當1189年重慶升府時,除了讨口彩的“慶”,還要找一個能代表當地固有内涵的字,卻一時犯了難。(1)巴,到南宋時早已棄之不用,而且“巴”有巴結、凝固、停滞之意,不合南宋皇帝的小心髒;(2)渝,本來是最合适的選擇,但中間出了個岔子。北宋早期,重慶一直沿用渝州的稱謂,一直到崇甯元年(1102年),渝州籍國子博士趙谂出語狂悖,謀反被誅,宋統治者認為“渝”有變化、謀化之義,寓意不祥,遂将渝州改為恭州。現在重慶升府,不可能再找回“渝”字。
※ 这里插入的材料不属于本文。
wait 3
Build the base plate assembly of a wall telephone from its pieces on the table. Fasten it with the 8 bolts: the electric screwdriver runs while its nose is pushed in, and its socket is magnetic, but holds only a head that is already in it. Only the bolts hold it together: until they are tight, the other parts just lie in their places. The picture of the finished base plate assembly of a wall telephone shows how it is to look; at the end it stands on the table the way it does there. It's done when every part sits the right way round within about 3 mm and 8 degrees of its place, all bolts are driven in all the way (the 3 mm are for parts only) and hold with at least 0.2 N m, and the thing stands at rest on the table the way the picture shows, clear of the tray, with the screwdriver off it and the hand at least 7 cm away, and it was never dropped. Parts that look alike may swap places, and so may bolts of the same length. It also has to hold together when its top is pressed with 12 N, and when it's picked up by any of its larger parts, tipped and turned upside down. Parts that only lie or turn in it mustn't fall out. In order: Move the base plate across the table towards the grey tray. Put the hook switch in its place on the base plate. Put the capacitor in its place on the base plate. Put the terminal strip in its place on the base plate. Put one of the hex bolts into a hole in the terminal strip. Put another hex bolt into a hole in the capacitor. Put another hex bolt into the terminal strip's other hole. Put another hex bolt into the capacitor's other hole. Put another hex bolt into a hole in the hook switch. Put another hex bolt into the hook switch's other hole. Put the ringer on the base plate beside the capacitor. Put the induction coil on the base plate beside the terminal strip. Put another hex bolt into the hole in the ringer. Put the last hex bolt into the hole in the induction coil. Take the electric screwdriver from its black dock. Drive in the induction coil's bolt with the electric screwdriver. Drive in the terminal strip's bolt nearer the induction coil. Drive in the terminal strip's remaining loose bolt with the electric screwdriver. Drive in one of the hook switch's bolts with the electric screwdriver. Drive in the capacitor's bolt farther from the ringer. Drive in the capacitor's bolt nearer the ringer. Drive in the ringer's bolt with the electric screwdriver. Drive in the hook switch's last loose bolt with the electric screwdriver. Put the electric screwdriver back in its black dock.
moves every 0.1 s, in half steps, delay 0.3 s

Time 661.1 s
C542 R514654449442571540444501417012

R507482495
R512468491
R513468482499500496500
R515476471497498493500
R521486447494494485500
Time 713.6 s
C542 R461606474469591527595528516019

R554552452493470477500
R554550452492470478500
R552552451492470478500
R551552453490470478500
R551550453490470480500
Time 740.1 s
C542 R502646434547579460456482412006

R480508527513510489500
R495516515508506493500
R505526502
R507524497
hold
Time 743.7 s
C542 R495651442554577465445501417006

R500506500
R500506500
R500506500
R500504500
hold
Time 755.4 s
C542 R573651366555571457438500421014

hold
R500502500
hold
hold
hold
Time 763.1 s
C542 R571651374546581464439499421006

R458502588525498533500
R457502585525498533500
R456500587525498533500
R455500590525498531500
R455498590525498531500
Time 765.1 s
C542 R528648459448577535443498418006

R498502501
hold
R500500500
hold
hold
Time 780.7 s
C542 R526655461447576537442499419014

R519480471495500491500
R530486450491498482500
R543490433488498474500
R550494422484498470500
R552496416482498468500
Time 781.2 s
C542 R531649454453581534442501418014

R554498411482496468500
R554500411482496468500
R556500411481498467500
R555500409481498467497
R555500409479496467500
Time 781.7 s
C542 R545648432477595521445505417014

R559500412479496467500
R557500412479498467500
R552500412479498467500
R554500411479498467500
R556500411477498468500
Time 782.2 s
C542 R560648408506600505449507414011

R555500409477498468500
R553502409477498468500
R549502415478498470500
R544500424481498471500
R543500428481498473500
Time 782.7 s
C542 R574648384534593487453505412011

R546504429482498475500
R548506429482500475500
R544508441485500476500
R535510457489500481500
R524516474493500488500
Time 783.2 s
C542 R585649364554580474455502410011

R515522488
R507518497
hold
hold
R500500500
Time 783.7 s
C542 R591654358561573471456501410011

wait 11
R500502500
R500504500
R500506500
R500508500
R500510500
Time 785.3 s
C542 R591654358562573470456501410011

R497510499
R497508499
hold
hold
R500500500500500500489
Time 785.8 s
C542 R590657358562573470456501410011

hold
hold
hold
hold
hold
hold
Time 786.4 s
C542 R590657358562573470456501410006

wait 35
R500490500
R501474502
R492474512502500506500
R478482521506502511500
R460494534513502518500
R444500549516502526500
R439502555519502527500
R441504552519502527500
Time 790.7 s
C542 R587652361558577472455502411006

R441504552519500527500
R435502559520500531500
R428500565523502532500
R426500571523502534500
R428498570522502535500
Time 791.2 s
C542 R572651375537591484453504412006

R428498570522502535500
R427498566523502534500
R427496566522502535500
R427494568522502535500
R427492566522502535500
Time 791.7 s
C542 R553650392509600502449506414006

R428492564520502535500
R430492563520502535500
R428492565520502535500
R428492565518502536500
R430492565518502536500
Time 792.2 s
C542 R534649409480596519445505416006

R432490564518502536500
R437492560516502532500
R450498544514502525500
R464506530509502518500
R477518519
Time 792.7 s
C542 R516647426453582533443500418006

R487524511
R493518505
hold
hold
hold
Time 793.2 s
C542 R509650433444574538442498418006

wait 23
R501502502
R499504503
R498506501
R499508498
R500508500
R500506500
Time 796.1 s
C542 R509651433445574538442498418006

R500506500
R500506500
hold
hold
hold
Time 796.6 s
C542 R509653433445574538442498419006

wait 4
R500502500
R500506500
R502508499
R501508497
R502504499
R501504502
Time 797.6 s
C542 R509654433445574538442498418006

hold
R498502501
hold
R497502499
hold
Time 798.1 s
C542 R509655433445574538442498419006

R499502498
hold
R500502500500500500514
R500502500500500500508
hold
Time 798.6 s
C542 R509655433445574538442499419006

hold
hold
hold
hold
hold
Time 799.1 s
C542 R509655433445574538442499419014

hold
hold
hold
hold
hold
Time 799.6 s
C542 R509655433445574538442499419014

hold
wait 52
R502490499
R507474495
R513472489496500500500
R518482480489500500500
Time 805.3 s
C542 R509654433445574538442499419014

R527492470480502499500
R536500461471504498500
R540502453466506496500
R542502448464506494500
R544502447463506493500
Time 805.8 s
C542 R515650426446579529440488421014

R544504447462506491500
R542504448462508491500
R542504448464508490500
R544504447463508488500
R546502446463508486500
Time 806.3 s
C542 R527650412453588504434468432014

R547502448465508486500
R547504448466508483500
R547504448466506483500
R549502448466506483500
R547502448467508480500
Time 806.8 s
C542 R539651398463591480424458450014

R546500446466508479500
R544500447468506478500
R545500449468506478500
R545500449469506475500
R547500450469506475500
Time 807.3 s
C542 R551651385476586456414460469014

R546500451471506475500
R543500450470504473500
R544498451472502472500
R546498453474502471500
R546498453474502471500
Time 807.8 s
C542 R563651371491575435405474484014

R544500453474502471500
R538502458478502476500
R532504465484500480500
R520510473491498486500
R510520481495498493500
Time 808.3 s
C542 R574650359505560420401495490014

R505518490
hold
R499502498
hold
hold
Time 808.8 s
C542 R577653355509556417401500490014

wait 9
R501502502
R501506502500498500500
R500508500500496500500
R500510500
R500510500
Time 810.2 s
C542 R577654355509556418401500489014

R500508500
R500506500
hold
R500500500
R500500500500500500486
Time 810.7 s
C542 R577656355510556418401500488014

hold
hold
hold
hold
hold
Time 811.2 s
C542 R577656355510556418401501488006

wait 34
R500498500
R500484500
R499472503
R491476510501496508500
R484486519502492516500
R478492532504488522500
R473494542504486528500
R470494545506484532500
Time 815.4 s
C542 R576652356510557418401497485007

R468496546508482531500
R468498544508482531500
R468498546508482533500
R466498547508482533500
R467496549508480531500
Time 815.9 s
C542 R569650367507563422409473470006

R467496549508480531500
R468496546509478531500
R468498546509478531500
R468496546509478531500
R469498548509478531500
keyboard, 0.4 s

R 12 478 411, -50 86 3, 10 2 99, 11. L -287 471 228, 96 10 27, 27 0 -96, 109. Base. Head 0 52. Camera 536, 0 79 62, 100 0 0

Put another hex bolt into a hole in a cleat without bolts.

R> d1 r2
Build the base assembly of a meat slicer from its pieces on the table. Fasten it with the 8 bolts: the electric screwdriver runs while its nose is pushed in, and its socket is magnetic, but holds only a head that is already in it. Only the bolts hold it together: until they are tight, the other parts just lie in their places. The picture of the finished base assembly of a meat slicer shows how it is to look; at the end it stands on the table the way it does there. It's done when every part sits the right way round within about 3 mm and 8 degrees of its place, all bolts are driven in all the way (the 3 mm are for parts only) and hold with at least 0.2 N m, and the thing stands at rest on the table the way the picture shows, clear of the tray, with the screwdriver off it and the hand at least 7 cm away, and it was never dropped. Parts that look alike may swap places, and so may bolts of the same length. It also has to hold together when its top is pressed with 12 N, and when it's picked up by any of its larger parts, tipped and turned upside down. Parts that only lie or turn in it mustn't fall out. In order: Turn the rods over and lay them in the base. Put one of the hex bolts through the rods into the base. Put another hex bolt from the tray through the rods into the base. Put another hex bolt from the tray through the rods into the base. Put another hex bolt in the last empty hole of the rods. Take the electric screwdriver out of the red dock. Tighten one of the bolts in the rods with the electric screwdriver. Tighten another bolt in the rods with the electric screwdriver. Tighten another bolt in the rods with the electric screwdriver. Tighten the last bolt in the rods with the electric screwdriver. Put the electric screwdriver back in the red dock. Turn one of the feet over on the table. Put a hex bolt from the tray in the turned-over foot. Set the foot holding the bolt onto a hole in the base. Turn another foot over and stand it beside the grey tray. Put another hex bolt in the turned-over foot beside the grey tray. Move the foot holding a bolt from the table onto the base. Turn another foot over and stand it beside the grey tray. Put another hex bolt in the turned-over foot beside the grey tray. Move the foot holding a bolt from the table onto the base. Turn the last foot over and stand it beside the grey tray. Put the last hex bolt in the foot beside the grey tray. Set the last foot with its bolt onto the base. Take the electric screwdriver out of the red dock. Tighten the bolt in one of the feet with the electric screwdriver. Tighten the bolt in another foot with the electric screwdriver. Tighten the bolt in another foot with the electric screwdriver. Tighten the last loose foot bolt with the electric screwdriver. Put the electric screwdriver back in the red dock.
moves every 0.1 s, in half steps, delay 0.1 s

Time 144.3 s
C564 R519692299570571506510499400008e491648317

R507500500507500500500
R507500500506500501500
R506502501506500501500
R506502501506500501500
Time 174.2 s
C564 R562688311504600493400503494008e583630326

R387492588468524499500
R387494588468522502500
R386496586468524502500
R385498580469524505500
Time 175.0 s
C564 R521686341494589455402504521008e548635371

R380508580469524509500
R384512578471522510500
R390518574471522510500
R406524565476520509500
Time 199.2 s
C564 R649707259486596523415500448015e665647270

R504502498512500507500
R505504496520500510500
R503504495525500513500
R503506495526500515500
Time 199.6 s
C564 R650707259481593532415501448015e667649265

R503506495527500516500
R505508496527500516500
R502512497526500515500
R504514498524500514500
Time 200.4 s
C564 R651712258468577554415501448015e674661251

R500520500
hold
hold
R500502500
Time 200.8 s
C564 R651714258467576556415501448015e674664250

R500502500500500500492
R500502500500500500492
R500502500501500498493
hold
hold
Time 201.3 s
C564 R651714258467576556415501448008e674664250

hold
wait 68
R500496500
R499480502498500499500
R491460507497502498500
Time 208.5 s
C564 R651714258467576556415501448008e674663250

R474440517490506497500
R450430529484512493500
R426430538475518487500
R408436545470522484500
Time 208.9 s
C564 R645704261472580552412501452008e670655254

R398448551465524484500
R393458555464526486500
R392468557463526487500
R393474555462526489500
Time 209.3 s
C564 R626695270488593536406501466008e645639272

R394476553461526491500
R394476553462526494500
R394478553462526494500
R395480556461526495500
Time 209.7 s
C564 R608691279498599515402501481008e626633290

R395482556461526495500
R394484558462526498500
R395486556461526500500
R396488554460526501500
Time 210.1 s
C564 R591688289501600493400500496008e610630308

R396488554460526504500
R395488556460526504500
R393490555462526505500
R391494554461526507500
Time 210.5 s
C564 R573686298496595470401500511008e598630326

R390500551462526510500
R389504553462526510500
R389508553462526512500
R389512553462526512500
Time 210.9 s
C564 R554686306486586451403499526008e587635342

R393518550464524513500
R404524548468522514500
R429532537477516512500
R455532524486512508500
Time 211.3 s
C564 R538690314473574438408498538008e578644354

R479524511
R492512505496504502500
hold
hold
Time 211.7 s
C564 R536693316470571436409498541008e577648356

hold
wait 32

(3)重慶升府之前,當時稱恭州,但“恭”跟重慶沒有任何關系,隻是皇帝期望巴人恭敬、恭順,千萬不要造反。
想來想去,最好的辦法是将“渝”換一個字,既能表達“巴”“渝”相會、相合之本義,看上去又比較吉利,“重”(chóng)就是在這種情況下應運而生。